Everyone will be on your side OP. But if the name is something too unconventional or odd even, then maybe it’s understandable that she spoke up. You said it was classic but not too common so it doesn’t sound like anything too crazy, but it would help to know the name. If it’s Lucinda, then she’s being a bitch, if it’s Deidre she may have a very valid point.

BeaAndBen · 26/02/2025 19:25

My mum said DS name was “bloody awful, I’m not calling him that”. Told me the next one was “what? You mean like <famous person from the 1970s> child?” And the third “well thank god you didn’t pick the other one you mentioned, it was dreadful!”

Each time, I said she could learn to cope or she could sod off and not see the baby. That focused her mind remarkably.

My dad just rang me afterwards each Tim to apologise and tell me to ignore her.

OP, I don’t think it was necessary to boot her out, but if it felt needed to you, fair enough.
(unless it was actually Ermintrude or Ethel, in which case she’s right)

Dutchhouse14 · 26/02/2025 19:26

Very rude so you were right to throw her out.
But we need to know the name, just in case she was trying to save you from yourselves and has genuine concern
When DC were small one of their friends mums named her baby Puck as she loved a midsummer nights dream.
That did raise a few eyebrows.
He now goes by his middle name...

mindutopia · 26/02/2025 19:26

She sounds like an absolute f-ing nightmare. Is this your first child? This will not get better. If this were me, I’m not sure I’d want her in my child’s life going forward. It’s good your Dh is supporting you. Let him do the enforcement of boundaries so that you don’t get demonised. She sounds like a horrible person though.

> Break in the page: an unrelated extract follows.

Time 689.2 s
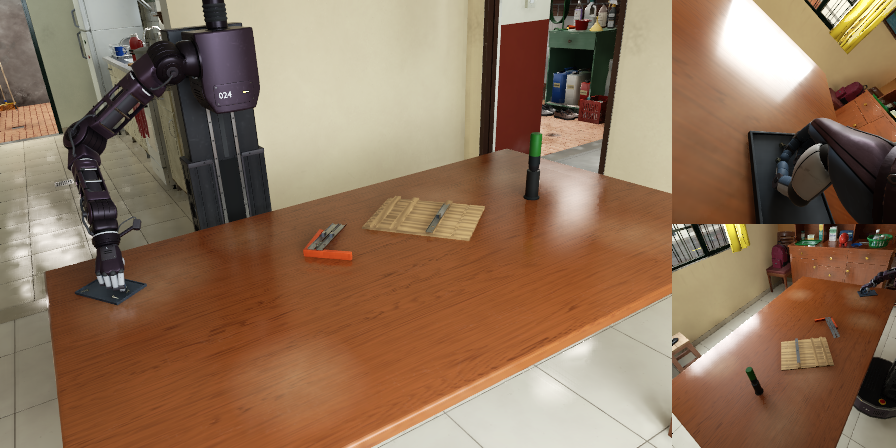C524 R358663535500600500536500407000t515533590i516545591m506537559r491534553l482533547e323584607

rach7979 · 26/02/2025 19:26

You can't ask us to judge without saying the name!

Honeyroar · 26/02/2025 19:27

Tell her you’re not excluding her, she excluded herself being tactless and rude. Tell her she’s perfectly welcome to come back when she’s grown up and can muster up a decent apology. And if she can’t do that, and behave better in future visits she will have nobody to blame but herself.

Kittygolightlyy · 26/02/2025 19:27

Obviously she was totally in the wrong. You were right to bollock her. Horrible woman, really.

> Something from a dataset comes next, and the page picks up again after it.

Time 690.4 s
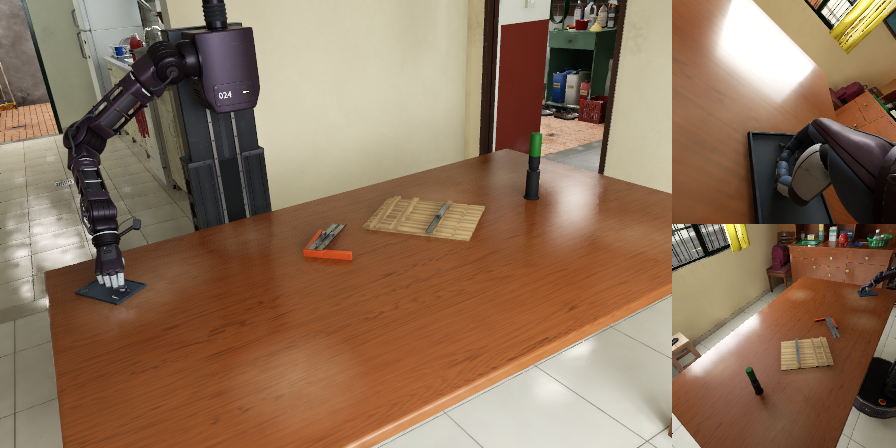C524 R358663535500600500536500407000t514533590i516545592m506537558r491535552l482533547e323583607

However.. what if the name Is ridiculous/ might mean your child would get teased later on. No one wants a dodgy name. She might be doing you a favour being so brutally honest. Even though it’s a misguided way to do it.

The MN jury would give you an answer yey or nay.

Joystir59 · 26/02/2025 19:28

Go on then- what have you called her?

Finetip · 26/02/2025 19:28

You didn’t kick her out
Her son did
and he wasn’t being unreasonable but I’m guessing that this behaviour is hardly surprising to either you or her so.